This took me longer than I'd care to admit. I feel like I've built this kind of neighbor-visiting matrix traverser many times back in college. The only advice I can really give is to dust off some of those college CS notes, haha.
My code for this is kind of messy, and I thought about cleaning it up and reducing some of the duplication... but I really didn't want to after solving it. But if you have questions, I'm happy to answer!
package days
import (
"fmt"
"reflect"
inputs "../inputs"
)
// https://adventofcode.com/2020/day/11
// Eleven : advent of code, day eleven part1 and 2.
func Eleven() {
seatGridAsSlices := inputs.Day11
seatGrid := [][]rune{}
for seatRow := range seatGridAsSlices {
asRunes := []rune(seatGridAsSlices[seatRow])

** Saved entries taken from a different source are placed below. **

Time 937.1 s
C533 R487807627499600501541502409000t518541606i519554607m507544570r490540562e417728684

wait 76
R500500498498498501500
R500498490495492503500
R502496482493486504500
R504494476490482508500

seatGrid = append(seatGrid, asRunes)
}
snapshot := deepCopy2dSlice(seatGrid)
scannedGrid := seatWalker(seatGrid)
for !reflect.DeepEqual(snapshot, scannedGrid) {
snapshot = deepCopy2dSlice(scannedGrid)
tmp := deepCopy2dSlice(scannedGrid)
scannedGrid = seatWalker(tmp)
}
fmt.Print("(Part1) - Final seat grid with ")
fmt.Print(walkOccupied(scannedGrid))
fmt.Println(" occupied.")
snapshot2 := deepCopy2dSlice(seatGrid)
scannedGrid2 := seatWalker2(seatGrid)
for !reflect.DeepEqual(snapshot2, scannedGrid2) {
snapshot2 = deepCopy2dSlice(scannedGrid2)

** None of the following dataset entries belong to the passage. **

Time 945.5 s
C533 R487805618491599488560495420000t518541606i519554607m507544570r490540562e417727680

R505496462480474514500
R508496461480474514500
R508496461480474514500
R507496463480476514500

tmp := deepCopy2dSlice(scannedGrid2)
scannedGrid2 = seatWalker2(tmp)
}
fmt.Print("(Part2) - Final seat grid with ")
fmt.Print(walkOccupied(scannedGrid2))
fmt.Println(" occupied.")
}
func seatWalker(grid [][]rune) [][]rune {
newGrid := deepCopy2dSlice(grid)
for row, cols := range grid {
for seat := range cols {
if cols[seat] == 'L' && checkOccupied(row, seat, grid) == 0 {
newGrid[row][seat] = '#'
}
if cols[seat] == '#' && checkOccupied(row, seat, grid) >= 4 {
newGrid[row][seat] = 'L'
}
}
}
return newGrid
}
func seatWalker2(grid [][]rune) [][]rune {
newGrid := deepCopy2dSlice(grid)
for row, cols := range grid {
for seat := range cols {
if cols[seat] == 'L' && checkOccupied2(row, seat, grid) == 0 {
newGrid[row][seat] = '#'
}
if cols[seat] == '#' && checkOccupied2(row, seat, grid) >= 5 {
newGrid[row][seat] = 'L'
}
}
}
return newGrid
}
func walkOccupied(grid [][]rune) int {
occupied := 0
for _, cols := range grid {
for seat := range cols {
if cols[seat] == '#' {
occupied++
}
}
}
return occupied
}
func checkOccupied(row int, seat int, grid [][]rune) int {
occupied := 0
/*
col-1,row-1 col,row-1 col+1, row-1
col-1,row X col+1, row
col-1,row+1 col,row+1 col+1,row+1
*/
for x := Max(0, row-1); x <= Min(row+1, len(grid)-1); x++ {
for y := Max(0, seat-1); y <= Min(seat+1, len(grid[0])-1); y++ {
if !(x == row && y == seat) {
if grid[x][y] == '#' {
occupied++
}
}
}
}
return occupied
}
func checkOccupied2(row int, seat int, grid [][]rune) int {
occupied := 0
/*
col-1,row-1 col,row-1 col+1, row-1
col-1,row X col+1, row
col-1,row+1 col,row+1 col+1,row+1
*/
for x := Max(0, row-1); x <= Min(row+1, len(grid)-1); x++ {
for y := Max(0, seat-1); y <= Min(seat+1, len(grid[0])-1); y++ {
if !(x == row && y == seat) {
if grid[x][y] == '#' {
occupied++
} else if grid[x][y] == '.' {
occupied = occupied + checkNextNeighbor(grid, x, y, getDir(row, seat, x, y))
}
}
}
}
return occupied
}
func getDir(row int, seat int, x int, y int) string {
if row == x && seat > y {
return "left"
}
if row == x && seat < y {
return "right"
}
if row > x && seat == y {
return "up"
}
if row < x && seat == y {
return "down"
}
if row > x && seat > y {
return "diagUpLeft"
}
if row < x && seat > y {
return "diagDownLeft"
}
if row > x && seat < y {
return "diagUpRight"
}
if row < x && seat < y {
return "diagDownRight"
}
return ""
}
func checkNextNeighbor(grid [][]rune, x int, y int, dir string) int {
switch dir {
case "left":
if y-1 >= 0 {
if grid[x][y-1] == '.' {
return checkNextNeighbor(grid, x, y-1, "left")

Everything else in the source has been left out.